Femmes : pire que les inégalités de salaire, les inégalités de retraite

A travail égal, les femmes touchent un salaire inférieur de 9 % à celui des hommes. Mais les inégalités sont encore plus terribles en matière de retraite. Le montant moyen de leur retraite est de 39% inférieur à celui des hommes, tous régimes confondus. L’écart de pension atteint même 47% dans le régime complémentaire du RSI, auquel cotisaient les indépendants jusqu'au 1er janvier 2018, et 54% dans le régime complémentaire des cadres (Agirc).

Le gouvernement entend faire appliquer l'égalité salariale entre les femmes et les autres. Il se donne trois ans pour supprimer les écarts salariaux "inexpliqués" qui atteignent encore 9% à poste de travail égal. Les entreprises auront donc jusqu'à 2022 pour se mettre en conformité avec la loi, sans quoi elles seront sanctionnées financièrement et les contrôles seront renforcés. Les entreprises devront mettre en place un logiciel libre, comme il en existe en Suisse, pour évaluer les écarts de salaire entre femmes et hommes.
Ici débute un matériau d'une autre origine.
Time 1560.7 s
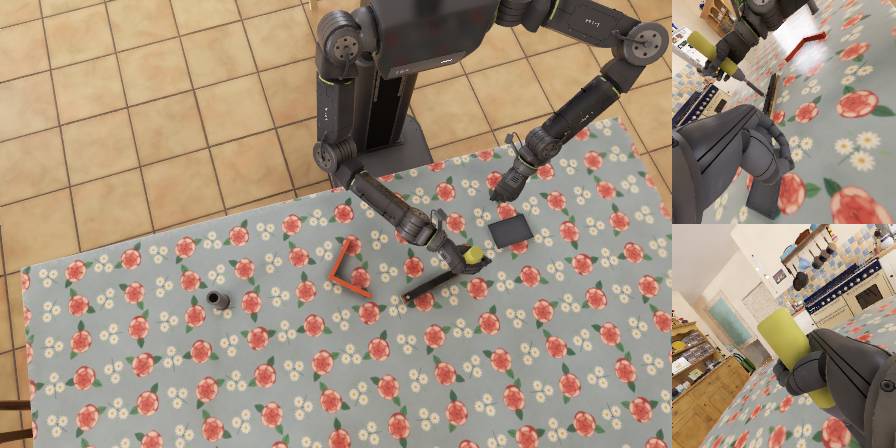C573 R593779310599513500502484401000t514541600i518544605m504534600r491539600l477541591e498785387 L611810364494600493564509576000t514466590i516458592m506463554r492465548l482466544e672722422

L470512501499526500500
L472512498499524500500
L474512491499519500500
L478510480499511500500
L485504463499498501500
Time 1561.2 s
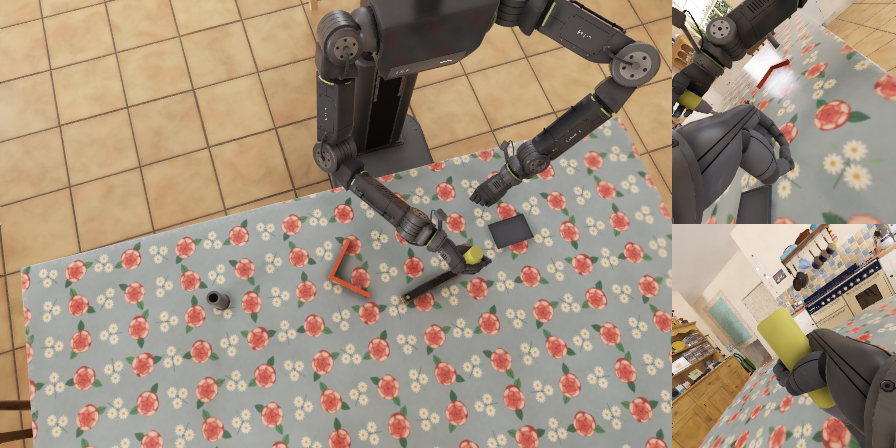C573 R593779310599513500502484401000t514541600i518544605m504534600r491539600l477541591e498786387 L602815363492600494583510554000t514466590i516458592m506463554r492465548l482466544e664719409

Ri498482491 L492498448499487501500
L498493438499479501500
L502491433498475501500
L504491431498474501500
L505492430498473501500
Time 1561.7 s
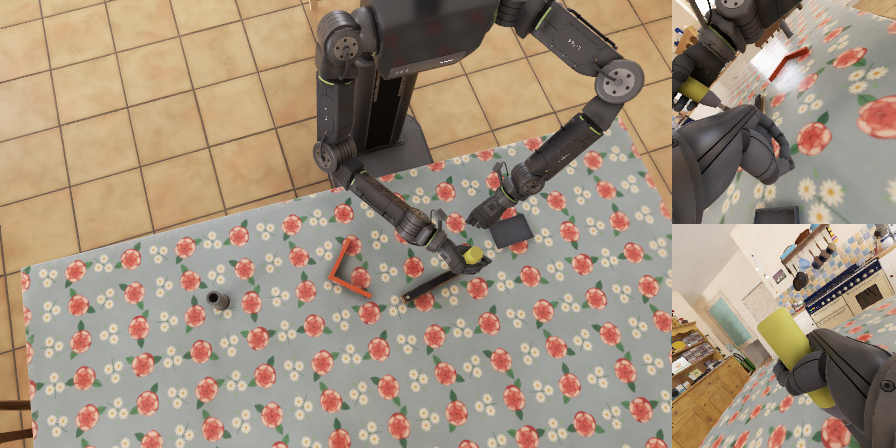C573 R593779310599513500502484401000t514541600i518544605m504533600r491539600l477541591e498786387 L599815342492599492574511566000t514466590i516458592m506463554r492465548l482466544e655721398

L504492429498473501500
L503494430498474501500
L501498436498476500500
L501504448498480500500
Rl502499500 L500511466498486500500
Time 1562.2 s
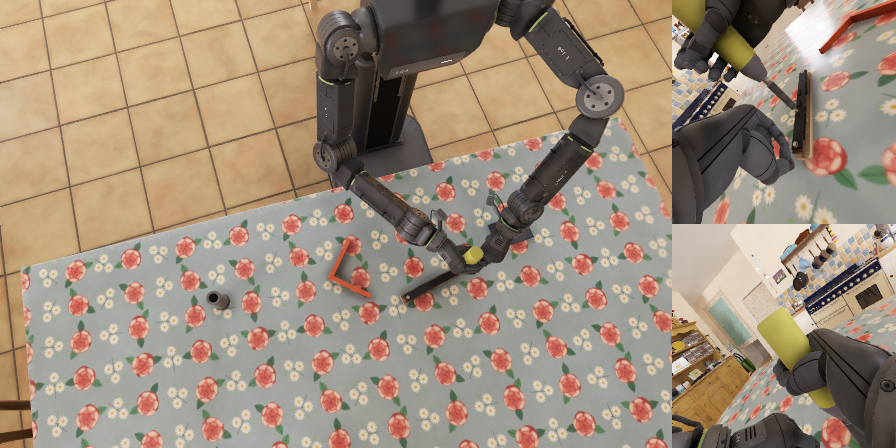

En effet, si, à poste égal, l'écart était de 10% en 2016 selon l'INSEE, il est bien plus important si l'on considère le montant moyen des rémunérations : le revenu salarial annuel moyen des femmes est inférieur de 26% à celui des hommes. Pourtant, la première loi imposant l'égalité salariale entre hommes et femmes date de 1972. Depuis, une dizaine ont échoué à imposer l'égalité de rémunération, dont la dernière, dite "pour l'égalité réelle", promulguée en août 2014. 

Mais il y a pire. Les écarts de retraite entre hommes et femmes, qui découlent en partie de ces inégalités salariales, sont encore plus préoccupantes. Selon plusieurs syndicats, les pensions de droit direct des femmes -celles qui sont directement attribuées aux cotisants- sont inférieures de 40% à celles des hommes. Et si l'on prend en compte non seulement les droits directs mais aussi ceux liés aux dispositifs familiaux et aux pension de réversion, la retraite des femmes est encore inférieure de 26 % à celle des hommes.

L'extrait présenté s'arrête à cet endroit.